City of Marlborough v. Cybulski, Ohnemus & Associates, Inc.

Decision Date21 April 1976
PartiesCITY OF MARLBOROUGH v. CYBULSKI, OHNEMUS & ASSOCIATES, INC. (and a companion case 1 ).
CourtUnited States State Supreme Judicial Court of Massachusetts Supreme Court
1

Robert B. Stimpson, Lynn, for Cybulski, Ohnemus & Associates, inc.

David P. Gadbois, City Solicitor (Allen Robinson, Boston, with him) for the city of Marlborough.

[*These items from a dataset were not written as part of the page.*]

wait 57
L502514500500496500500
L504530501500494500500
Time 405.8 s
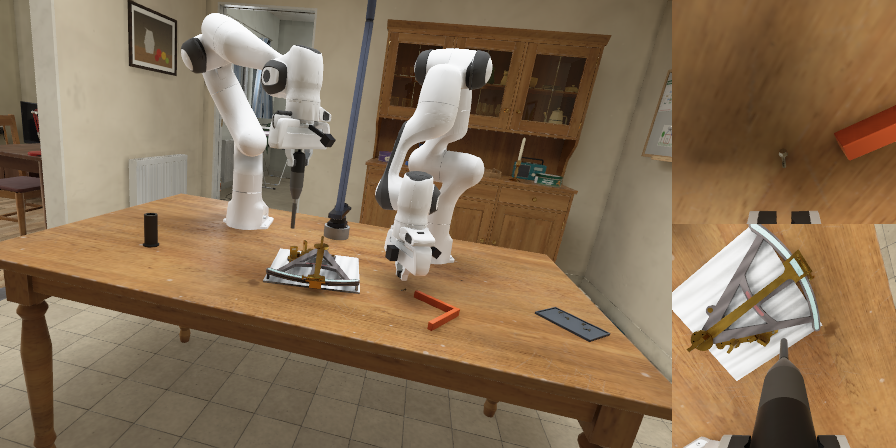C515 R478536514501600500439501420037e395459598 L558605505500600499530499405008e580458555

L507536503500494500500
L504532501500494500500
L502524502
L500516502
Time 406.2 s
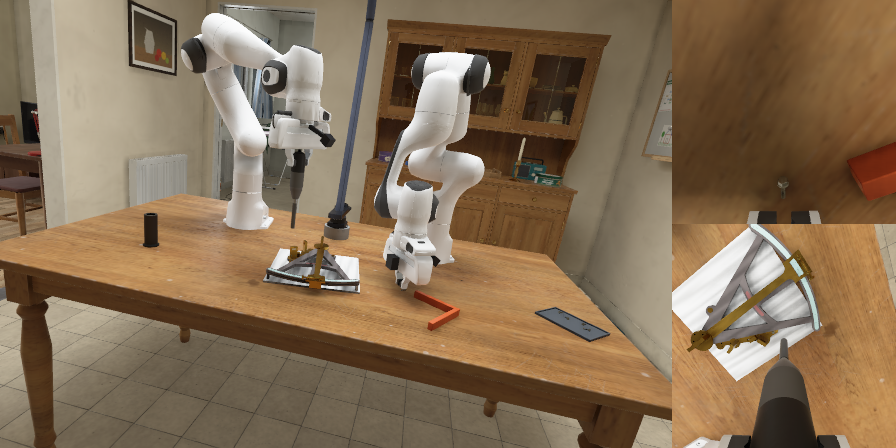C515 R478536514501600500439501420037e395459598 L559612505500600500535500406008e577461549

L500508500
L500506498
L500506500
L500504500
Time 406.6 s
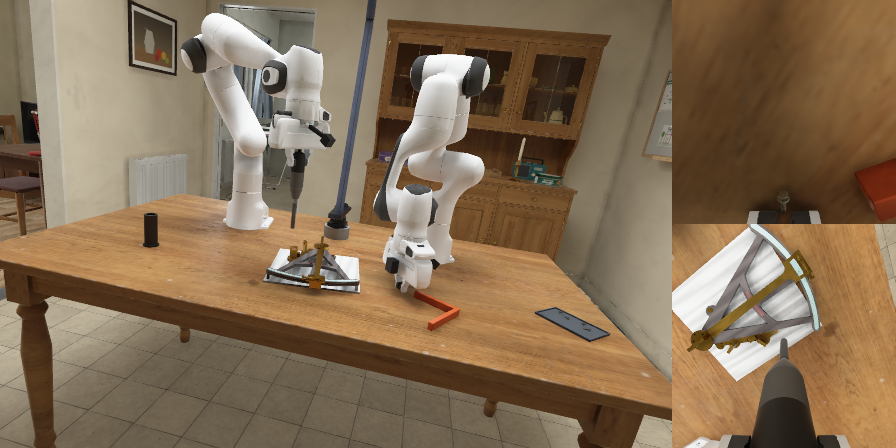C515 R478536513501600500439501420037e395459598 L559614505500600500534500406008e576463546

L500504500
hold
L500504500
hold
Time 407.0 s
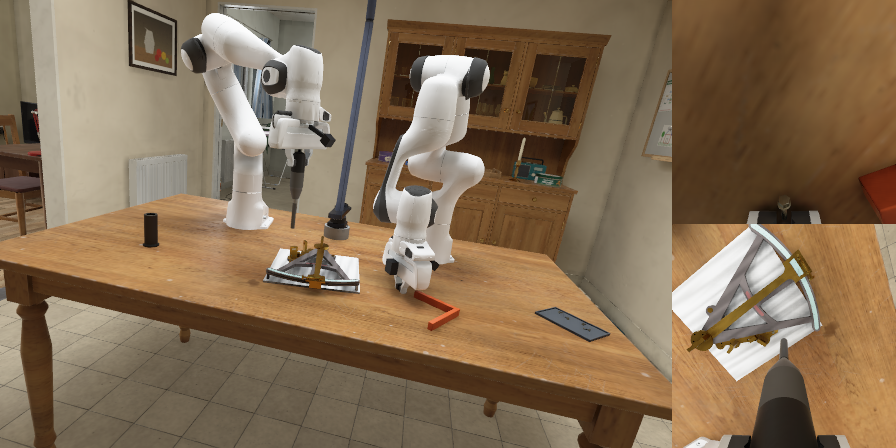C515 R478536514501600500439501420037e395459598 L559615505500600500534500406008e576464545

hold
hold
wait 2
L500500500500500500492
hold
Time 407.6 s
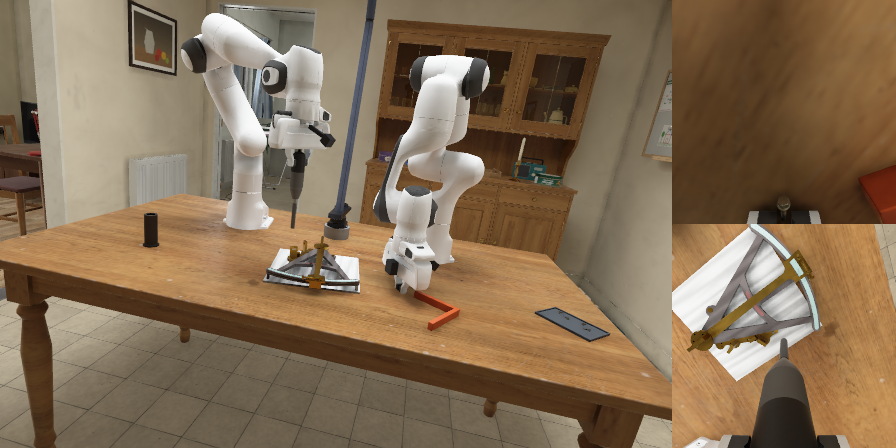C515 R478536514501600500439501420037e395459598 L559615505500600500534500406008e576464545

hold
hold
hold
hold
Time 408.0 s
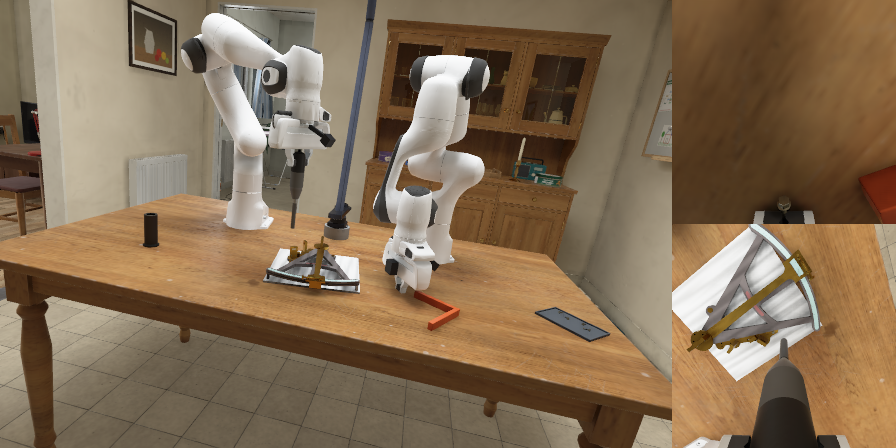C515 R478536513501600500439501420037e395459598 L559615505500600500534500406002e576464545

Before HENNESSEY, C.J., and REARDON, QUIRICO, BRAUCHER and WILKINS, JJ.

QUIRICO, Justice.

These are two cases brought in the Superior Court under G.L. c. 251 (Uniform Arbitration Act for Commercial Disputes), one an application by Cybulski, Ohnemus & Associates, Inc., an architectural firm (architect), to confirm the award of an arbitrator, and the other an application by the city of Marlborough (city) to vacate the award. The architect's application to confirm was denied, and the city's application to vacate was allowed. The architect has appealed in both cases. We affirm.

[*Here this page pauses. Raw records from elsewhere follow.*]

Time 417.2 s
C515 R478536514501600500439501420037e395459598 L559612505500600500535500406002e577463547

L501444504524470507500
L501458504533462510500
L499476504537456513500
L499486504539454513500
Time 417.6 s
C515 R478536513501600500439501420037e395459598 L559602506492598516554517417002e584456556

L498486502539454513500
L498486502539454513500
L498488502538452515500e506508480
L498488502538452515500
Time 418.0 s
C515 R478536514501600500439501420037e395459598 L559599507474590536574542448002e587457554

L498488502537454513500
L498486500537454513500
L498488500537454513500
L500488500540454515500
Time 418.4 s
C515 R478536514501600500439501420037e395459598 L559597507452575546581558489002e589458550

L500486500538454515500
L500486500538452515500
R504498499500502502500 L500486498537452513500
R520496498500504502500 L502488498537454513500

We summarize the relevant facts. On January 25, 1971, the city of Marlborough appropriated $5,000 for the hiring of an architect 'to provide estimates and plans to renovate the Old Post Office into a Central Kitchen and Bakery.' It is alleged by the city in its application to vacate and in an affidavit which is made a part thereof that 'since January 25, 1971 and to the present there has been no further appropriation relative to . . . (this project).' This allegation was not denied by the architect in a responsive pleading or otherwise. Mass.R.Civ.P. 8(b), 12, 365 Mass. ---, --- (1974). On February 11, 1971, the mayor of the city entered into a contract with the architect by which the architect agreed to perform the services described above. The contract provided for an initial payment of $4,000 by the city to the architect and payment thereafter for specified additional services at the rate of $25 an hour. The contract contained an arbitration clause which provided in part that '(a)ll claims, disputes and other matters in question arising out of, or relating to, this Agreement or the breach thereof shall be decided by arbitration . . . (and that t)he award rendered by the arbitrators shall be final, and judgment may be entered upon it in accordance with applicable law in any court having jurisdiction thereof.' 2

Subsequent to entering into the contract, the architect commenced the performance of its obligations thereunder, in the course of which it submitted bills in an amount which equalled and then exceeded the sum of $5,000, which had been appropriated by the city for the project in question. The architect has conceded that it received payment in the amount of $5,000 under the contract. It is apparently undisputed, however, that the architect received no payment for its bills in so far as they exceeded this amount. Despite the nonpayment by the city of the excess amount, the architect continued for some time to render performance under the contract. Thereafter, a dispute arose out of the refusal of the city to make further payments, and the matter was submitted to arbitration pursuant to the provisions of the arbitration clause in the contract. Hearings were conducted, and the arbitrators made an award of $17,800 to be paid by the city to the architect, with the fees and expenses of arbitration to be borne equally by the parties.

The issue thus presented is whether in the circumstances of these cases the city may be held liable on its contract with the architect for an arbitration award which is in excess of the amount appropriated by the city for payment of the obligations incurred under such contract. We hold that it may not.

General Laws c. 44, § 31, as amended through St.1969, c. 505, § 7, provides in pertinent part that '(n)o department financed by municipal revenue, or in whole or in part by taxation, of any city or town, except Boston, shall incur a liability in excess of the appropriation made for the use of such department . . . (with an exception for certain emergency situations which is not material to the present cases).' It is well settled that '(p)ersons dealing with a municipality must take notice of limitations of this kind upon the contracting power of the municipality and are bound by them and cannot recover upon contracts attempted to be made in violation of them.' Duff v. Southbridge, 325 Mass. 224, 228, 90 N.E.2d 12 (1950), quoting from Adalian Bros. v. Boston, 323 Mass. 629, 631, 84 N.E.2d 35, 36 (1949), and cases cited. Arthur R. Murphy, AIA, & Associates, Inc., v. Brockton, 364 Mass 377, 380--381, 305 N.E.2d 103 (1973). McHenry v. Lawrence, 295 Mass. 119, 122, 3 N.E.2d 262 (1936). Dyer v. Boston, 272 Mass. 265, 273--274, 172 N.E. 235 (1930). Moreover, we have noted that the purpose and policy of G.L. c. 44, § 31, is 'to set rigid barriers against expenditures in excess of appropriations.' McCarthy v. Malden, 303 Mass. 563, 565, 22 N.E.2d 104 (1939). Arthur R. Murphy, AIA, & Associates, Inc. v. Brockton, 364 Mass. at 380, 305 N.E.2d 103.